Open AdrienWohrer opened 1 year ago

AdrienWohrer commented 1 year ago

Hi, I am using keops/pytorch to implement an ordinary differential equation on a bunch of variables

The ODE is implemented with some numerical scheme, say Euler to simplify, with a structure of the form : Y[:, t+1] = Y[:, t] + epsilon G(Y[:, t]) X[n, t+1] = X[n,t] + epsilon sum_m F(X[n,t], Y[m,t]) for all n in 1...N the sum over m being implemented with a "sum" reduction over some keops symbolic formula.

The important information here is that the ODE governing Y is a "true" M-dimensional ODE, whose time derivative is given by some function G:R^M to R^M, whereas the ODE governing X is factorized across variables (x_n), i.e., each variable x_n is ruled by a 1-dimensional ODE involving only itself plus the Y variables. Indeed, this is the natural structure of keops reduction formulas, performed in parallel for each dimension of the non-reduced variable (here X).

I then consider some scalar quantity l=L(X), computed from the whole trajectory of variables X (that is, all scalar variables X[n,t] from t=0 to t=T). Through the above ODE, the whole trajectory X is itself a function of the initial condition (X0,Y0) only, and I want to estimate the differential of the final number l=L(X) w.r.t. the initial values Y0.

In theory, this gradient can be estimated by back-propagation.
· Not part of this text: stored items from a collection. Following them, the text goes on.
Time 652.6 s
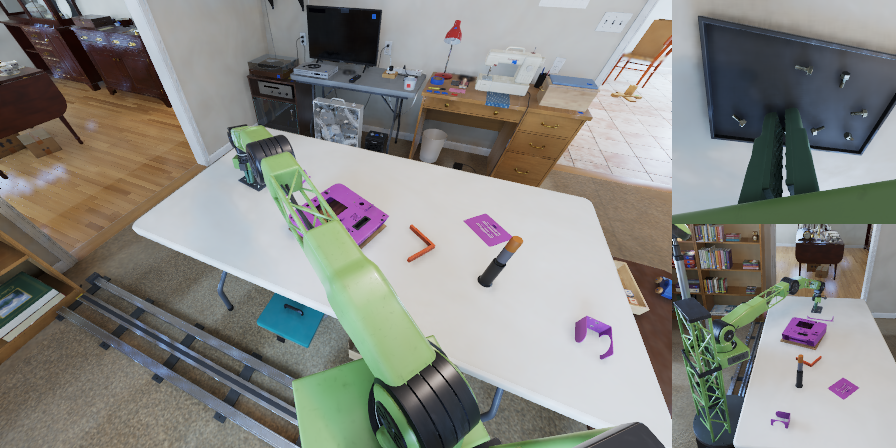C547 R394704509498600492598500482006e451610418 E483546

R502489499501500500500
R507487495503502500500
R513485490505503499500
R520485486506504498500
A naive description of the back-propagation in this case would be that there is a "global" function H : R^(N+M) -> R^(N+M) such that (X[:,t+1],Y[:,t+1]) = H( X[:,t], Y[:,t] ) and each back-propagation from time step "t+1" back to time step "t" involves multiplying the gradient by the differential matrix dH at this point, so an (N+M)*(N+M) matrix.

However, in my particular case, this general approach is a computational overkill, because the variables (x_n) have no direct interaction between them ; in other words the differential matrix dH is just diagonal, as for its X components. And thus, the naive back-propagation would imply multiplying by a huge (N+M)*(N+M) matrix mostly full of zeros.

So finally to my question : is keops' autograd (and its interaction with pytorch autgrad) optimized enough to exploit this particular "diagonal" structure associated with the reductions ? Can I rely on a simple pytorch command l.backward() to compute the gradient of l=L(X) w.r.t. Y0 ? Or will that be largely sub-optimal in the terms of computation time ? To stress the issue again, my X variables are much more numerous (N~=1000) than my Y variables (M~=100), so exploiting the independence structure of the X variables is crucial for me.